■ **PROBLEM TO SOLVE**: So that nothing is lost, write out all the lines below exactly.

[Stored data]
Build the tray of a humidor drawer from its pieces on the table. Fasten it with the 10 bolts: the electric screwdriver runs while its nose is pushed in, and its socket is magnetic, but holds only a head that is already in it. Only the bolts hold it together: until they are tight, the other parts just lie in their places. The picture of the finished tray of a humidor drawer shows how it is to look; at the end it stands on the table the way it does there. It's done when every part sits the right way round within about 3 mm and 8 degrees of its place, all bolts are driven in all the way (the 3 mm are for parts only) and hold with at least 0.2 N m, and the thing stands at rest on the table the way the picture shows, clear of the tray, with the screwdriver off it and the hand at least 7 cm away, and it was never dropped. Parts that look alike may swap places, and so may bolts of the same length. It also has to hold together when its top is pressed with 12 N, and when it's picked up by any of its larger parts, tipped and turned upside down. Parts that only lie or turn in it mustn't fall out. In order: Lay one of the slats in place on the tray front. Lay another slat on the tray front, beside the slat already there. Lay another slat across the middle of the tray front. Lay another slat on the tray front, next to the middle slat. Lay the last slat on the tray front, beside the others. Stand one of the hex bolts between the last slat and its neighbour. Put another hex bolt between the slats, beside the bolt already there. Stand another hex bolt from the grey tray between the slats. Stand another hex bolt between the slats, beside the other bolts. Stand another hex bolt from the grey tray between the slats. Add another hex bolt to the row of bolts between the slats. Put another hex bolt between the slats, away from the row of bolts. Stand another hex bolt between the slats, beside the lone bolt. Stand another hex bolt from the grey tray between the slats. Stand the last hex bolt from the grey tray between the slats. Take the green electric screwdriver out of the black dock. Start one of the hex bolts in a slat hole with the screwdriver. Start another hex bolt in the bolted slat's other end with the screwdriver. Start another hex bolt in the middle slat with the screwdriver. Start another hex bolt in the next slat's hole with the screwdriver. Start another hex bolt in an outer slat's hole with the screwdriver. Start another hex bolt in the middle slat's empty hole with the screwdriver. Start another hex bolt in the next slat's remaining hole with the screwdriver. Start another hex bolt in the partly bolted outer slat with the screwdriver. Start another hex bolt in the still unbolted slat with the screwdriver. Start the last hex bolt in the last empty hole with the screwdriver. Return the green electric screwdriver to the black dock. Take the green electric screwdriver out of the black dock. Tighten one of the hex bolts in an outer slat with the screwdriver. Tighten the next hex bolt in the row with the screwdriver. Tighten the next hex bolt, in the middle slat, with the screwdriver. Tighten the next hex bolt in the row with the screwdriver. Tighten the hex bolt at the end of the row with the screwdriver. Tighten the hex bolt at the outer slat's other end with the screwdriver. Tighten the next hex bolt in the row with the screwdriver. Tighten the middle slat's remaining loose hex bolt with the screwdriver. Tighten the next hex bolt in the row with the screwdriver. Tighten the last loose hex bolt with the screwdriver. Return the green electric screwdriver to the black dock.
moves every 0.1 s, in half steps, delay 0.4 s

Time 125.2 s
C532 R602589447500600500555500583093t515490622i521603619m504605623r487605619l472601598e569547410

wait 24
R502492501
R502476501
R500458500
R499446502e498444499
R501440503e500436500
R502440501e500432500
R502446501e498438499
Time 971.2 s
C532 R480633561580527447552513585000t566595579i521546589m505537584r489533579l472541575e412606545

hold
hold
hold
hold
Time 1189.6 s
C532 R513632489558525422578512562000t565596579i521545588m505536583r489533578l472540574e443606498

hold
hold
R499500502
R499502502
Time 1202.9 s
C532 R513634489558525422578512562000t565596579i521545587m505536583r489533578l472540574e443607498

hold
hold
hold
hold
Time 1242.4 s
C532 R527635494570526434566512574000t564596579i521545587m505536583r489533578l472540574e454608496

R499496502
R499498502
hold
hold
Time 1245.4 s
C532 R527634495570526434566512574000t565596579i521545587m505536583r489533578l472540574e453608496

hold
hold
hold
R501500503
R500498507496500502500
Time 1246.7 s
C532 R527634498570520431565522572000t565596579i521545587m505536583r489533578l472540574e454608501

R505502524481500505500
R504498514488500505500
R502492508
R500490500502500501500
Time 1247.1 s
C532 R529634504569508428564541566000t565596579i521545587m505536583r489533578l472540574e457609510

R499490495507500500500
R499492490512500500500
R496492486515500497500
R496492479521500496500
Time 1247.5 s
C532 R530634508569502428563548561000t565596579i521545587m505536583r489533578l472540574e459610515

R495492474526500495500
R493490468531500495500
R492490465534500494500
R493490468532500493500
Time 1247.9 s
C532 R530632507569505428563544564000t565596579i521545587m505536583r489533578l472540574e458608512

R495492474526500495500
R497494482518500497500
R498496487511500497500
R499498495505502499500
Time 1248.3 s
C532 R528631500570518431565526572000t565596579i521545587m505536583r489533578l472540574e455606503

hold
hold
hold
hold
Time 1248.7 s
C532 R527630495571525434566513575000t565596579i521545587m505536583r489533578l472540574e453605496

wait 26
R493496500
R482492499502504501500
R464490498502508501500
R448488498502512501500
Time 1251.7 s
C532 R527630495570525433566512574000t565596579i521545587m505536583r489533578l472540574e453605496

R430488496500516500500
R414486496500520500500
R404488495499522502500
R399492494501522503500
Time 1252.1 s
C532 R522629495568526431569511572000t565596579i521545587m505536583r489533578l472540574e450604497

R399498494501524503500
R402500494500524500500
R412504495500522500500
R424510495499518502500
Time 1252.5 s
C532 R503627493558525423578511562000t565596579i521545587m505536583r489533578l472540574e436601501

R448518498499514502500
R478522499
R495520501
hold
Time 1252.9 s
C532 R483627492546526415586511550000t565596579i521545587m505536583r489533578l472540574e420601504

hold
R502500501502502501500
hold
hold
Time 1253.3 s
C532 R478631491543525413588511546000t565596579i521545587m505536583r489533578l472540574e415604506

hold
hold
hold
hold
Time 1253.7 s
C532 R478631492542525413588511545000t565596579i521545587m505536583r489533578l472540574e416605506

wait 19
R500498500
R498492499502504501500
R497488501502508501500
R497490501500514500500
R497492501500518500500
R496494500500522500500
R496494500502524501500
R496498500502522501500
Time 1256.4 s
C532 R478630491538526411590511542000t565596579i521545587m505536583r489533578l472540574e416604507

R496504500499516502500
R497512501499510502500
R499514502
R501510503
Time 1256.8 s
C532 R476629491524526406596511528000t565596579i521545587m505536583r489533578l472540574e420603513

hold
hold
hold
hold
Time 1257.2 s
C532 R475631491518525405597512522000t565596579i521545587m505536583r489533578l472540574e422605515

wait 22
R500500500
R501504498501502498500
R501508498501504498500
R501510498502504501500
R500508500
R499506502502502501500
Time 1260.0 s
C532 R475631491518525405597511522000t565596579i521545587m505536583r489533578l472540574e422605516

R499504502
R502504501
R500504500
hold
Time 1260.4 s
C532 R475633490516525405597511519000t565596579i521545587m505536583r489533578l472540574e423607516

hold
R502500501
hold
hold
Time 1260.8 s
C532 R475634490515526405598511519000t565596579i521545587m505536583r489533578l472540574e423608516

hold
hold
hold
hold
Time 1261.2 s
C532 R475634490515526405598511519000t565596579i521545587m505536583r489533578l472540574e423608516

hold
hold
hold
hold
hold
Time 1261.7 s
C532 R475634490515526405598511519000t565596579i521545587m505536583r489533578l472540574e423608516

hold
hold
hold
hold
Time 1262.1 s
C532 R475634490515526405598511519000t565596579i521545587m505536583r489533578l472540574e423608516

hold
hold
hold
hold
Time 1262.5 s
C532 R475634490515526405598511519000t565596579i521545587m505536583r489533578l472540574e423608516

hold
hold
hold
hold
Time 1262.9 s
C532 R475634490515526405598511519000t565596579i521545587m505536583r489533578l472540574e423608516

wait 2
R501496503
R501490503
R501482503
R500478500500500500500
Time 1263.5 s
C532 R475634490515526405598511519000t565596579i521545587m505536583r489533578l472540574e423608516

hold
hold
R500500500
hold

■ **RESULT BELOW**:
Build the tray of a humidor drawer from its pieces on the table. Fasten it with the 10 bolts: the electric screwdriver runs while its nose is pushed in, and its socket is magnetic, but holds only a head that is already in it. Only the bolts hold it together: until they are tight, the other parts just lie in their places. The picture of the finished tray of a humidor drawer shows how it is to look; at the end it stands on the table the way it does there. It's done when every part sits the right way round within about 3 mm and 8 degrees of its place, all bolts are driven in all the way (the 3 mm are for parts only) and hold with at least 0.2 N m, and the thing stands at rest on the table the way the picture shows, clear of the tray, with the screwdriver off it and the hand at least 7 cm away, and it was never dropped. Parts that look alike may swap places, and so may bolts of the same length. It also has to hold together when its top is pressed with 12 N, and when it's picked up by any of its larger parts, tipped and turned upside down. Parts that only lie or turn in it mustn't fall out. In order: Lay one of the slats in place on the tray front. Lay another slat on the tray front, beside the slat already there. Lay another slat across the middle of the tray front. Lay another slat on the tray front, next to the middle slat. Lay the last slat on the tray front, beside the others. Stand one of the hex bolts between the last slat and its neighbour. Put another hex bolt between the slats, beside the bolt already there. Stand another hex bolt from the grey tray between the slats. Stand another hex bolt between the slats, beside the other bolts. Stand another hex bolt from the grey tray between the slats. Add another hex bolt to the row of bolts between the slats. Put another hex bolt between the slats, away from the row of bolts. Stand another hex bolt between the slats, beside the lone bolt. Stand another hex bolt from the grey tray between the slats. Stand the last hex bolt from the grey tray between the slats. Take the green electric screwdriver out of the black dock. Start one of the hex bolts in a slat hole with the screwdriver. Start another hex bolt in the bolted slat's other end with the screwdriver. Start another hex bolt in the middle slat with the screwdriver. Start another hex bolt in the next slat's hole with the screwdriver. Start another hex bolt in an outer slat's hole with the screwdriver. Start another hex bolt in the middle slat's empty hole with the screwdriver. Start another hex bolt in the next slat's remaining hole with the screwdriver. Start another hex bolt in the partly bolted outer slat with the screwdriver. Start another hex bolt in the still unbolted slat with the screwdriver. Start the last hex bolt in the last empty hole with the screwdriver. Return the green electric screwdriver to the black dock. Take the green electric screwdriver out of the black dock. Tighten one of the hex bolts in an outer slat with the screwdriver. Tighten the next hex bolt in the row with the screwdriver. Tighten the next hex bolt, in the middle slat, with the screwdriver. Tighten the next hex bolt in the row with the screwdriver. Tighten the hex bolt at the end of the row with the screwdriver. Tighten the hex bolt at the outer slat's other end with the screwdriver. Tighten the next hex bolt in the row with the screwdriver. Tighten the middle slat's remaining loose hex bolt with the screwdriver. Tighten the next hex bolt in the row with the screwdriver. Tighten the last loose hex bolt with the screwdriver. Return the green electric screwdriver to the black dock.
moves every 0.1 s, in half steps, delay 0.4 s

Time 125.2 s
C532 R602589447500600500555500583093t515490622i521603619m504605623r487605619l472601598e569547410

wait 24
R502492501
R502476501
R500458500
R499446502e498444499
R501440503e500436500
R502440501e500432500
R502446501e498438499
Time 971.2 s
C532 R480633561580527447552513585000t566595579i521546589m505537584r489533579l472541575e412606545

hold
hold
hold
hold
Time 1189.6 s
C532 R513632489558525422578512562000t565596579i521545588m505536583r489533578l472540574e443606498

hold
hold
R499500502
R499502502
Time 1202.9 s
C532 R513634489558525422578512562000t565596579i521545587m505536583r489533578l472540574e443607498

hold
hold
hold
hold
Time 1242.4 s
C532 R527635494570526434566512574000t564596579i521545587m505536583r489533578l472540574e454608496

R499496502
R499498502
hold
hold
Time 1245.4 s
C532 R527634495570526434566512574000t565596579i521545587m505536583r489533578l472540574e453608496

hold
hold
hold
R501500503
R500498507496500502500
Time 1246.7 s
C532 R527634498570520431565522572000t565596579i521545587m505536583r489533578l472540574e454608501

R505502524481500505500
R504498514488500505500
R502492508
R500490500502500501500
Time 1247.1 s
C532 R529634504569508428564541566000t565596579i521545587m505536583r489533578l472540574e457609510

R499490495507500500500
R499492490512500500500
R496492486515500497500
R496492479521500496500
Time 1247.5 s
C532 R530634508569502428563548561000t565596579i521545587m505536583r489533578l472540574e459610515

R495492474526500495500
R493490468531500495500
R492490465534500494500
R493490468532500493500
Time 1247.9 s
C532 R530632507569505428563544564000t565596579i521545587m505536583r489533578l472540574e458608512

R495492474526500495500
R497494482518500497500
R498496487511500497500
R499498495505502499500
Time 1248.3 s
C532 R528631500570518431565526572000t565596579i521545587m505536583r489533578l472540574e455606503

hold
hold
hold
hold
Time 1248.7 s
C532 R527630495571525434566513575000t565596579i521545587m505536583r489533578l472540574e453605496

wait 26
R493496500
R482492499502504501500
R464490498502508501500
R448488498502512501500
Time 1251.7 s
C532 R527630495570525433566512574000t565596579i521545587m505536583r489533578l472540574e453605496

R430488496500516500500
R414486496500520500500
R404488495499522502500
R399492494501522503500
Time 1252.1 s
C532 R522629495568526431569511572000t565596579i521545587m505536583r489533578l472540574e450604497

R399498494501524503500
R402500494500524500500
R412504495500522500500
R424510495499518502500
Time 1252.5 s
C532 R503627493558525423578511562000t565596579i521545587m505536583r489533578l472540574e436601501

R448518498499514502500
R478522499
R495520501
hold
Time 1252.9 s
C532 R483627492546526415586511550000t565596579i521545587m505536583r489533578l472540574e420601504

hold
R502500501502502501500
hold
hold
Time 1253.3 s
C532 R478631491543525413588511546000t565596579i521545587m505536583r489533578l472540574e415604506

hold
hold
hold
hold
Time 1253.7 s
C532 R478631492542525413588511545000t565596579i521545587m505536583r489533578l472540574e416605506

wait 19
R500498500
R498492499502504501500
R497488501502508501500
R497490501500514500500
R497492501500518500500
R496494500500522500500
R496494500502524501500
R496498500502522501500
Time 1256.4 s
C532 R478630491538526411590511542000t565596579i521545587m505536583r489533578l472540574e416604507

R496504500499516502500
R497512501499510502500
R499514502
R501510503
Time 1256.8 s
C532 R476629491524526406596511528000t565596579i521545587m505536583r489533578l472540574e420603513

hold
hold
hold
hold
Time 1257.2 s
C532 R475631491518525405597512522000t565596579i521545587m505536583r489533578l472540574e422605515

wait 22
R500500500
R501504498501502498500
R501508498501504498500
R501510498502504501500
R500508500
R499506502502502501500
Time 1260.0 s
C532 R475631491518525405597511522000t565596579i521545587m505536583r489533578l472540574e422605516

R499504502
R502504501
R500504500
hold
Time 1260.4 s
C532 R475633490516525405597511519000t565596579i521545587m505536583r489533578l472540574e423607516

hold
R502500501
hold
hold
Time 1260.8 s
C532 R475634490515526405598511519000t565596579i521545587m505536583r489533578l472540574e423608516

hold
hold
hold
hold
Time 1261.2 s
C532 R475634490515526405598511519000t565596579i521545587m505536583r489533578l472540574e423608516

hold
hold
hold
hold
hold
Time 1261.7 s
C532 R475634490515526405598511519000t565596579i521545587m505536583r489533578l472540574e423608516

hold
hold
hold
hold
Time 1262.1 s
C532 R475634490515526405598511519000t565596579i521545587m505536583r489533578l472540574e423608516

hold
hold
hold
hold
Time 1262.5 s
C532 R475634490515526405598511519000t565596579i521545587m505536583r489533578l472540574e423608516

hold
hold
hold
hold
Time 1262.9 s
C532 R475634490515526405598511519000t565596579i521545587m505536583r489533578l472540574e423608516

wait 2
R501496503
R501490503
R501482503
R500478500500500500500
Time 1263.5 s
C532 R475634490515526405598511519000t565596579i521545587m505536583r489533578l472540574e423608516

hold
hold
R500500500
hold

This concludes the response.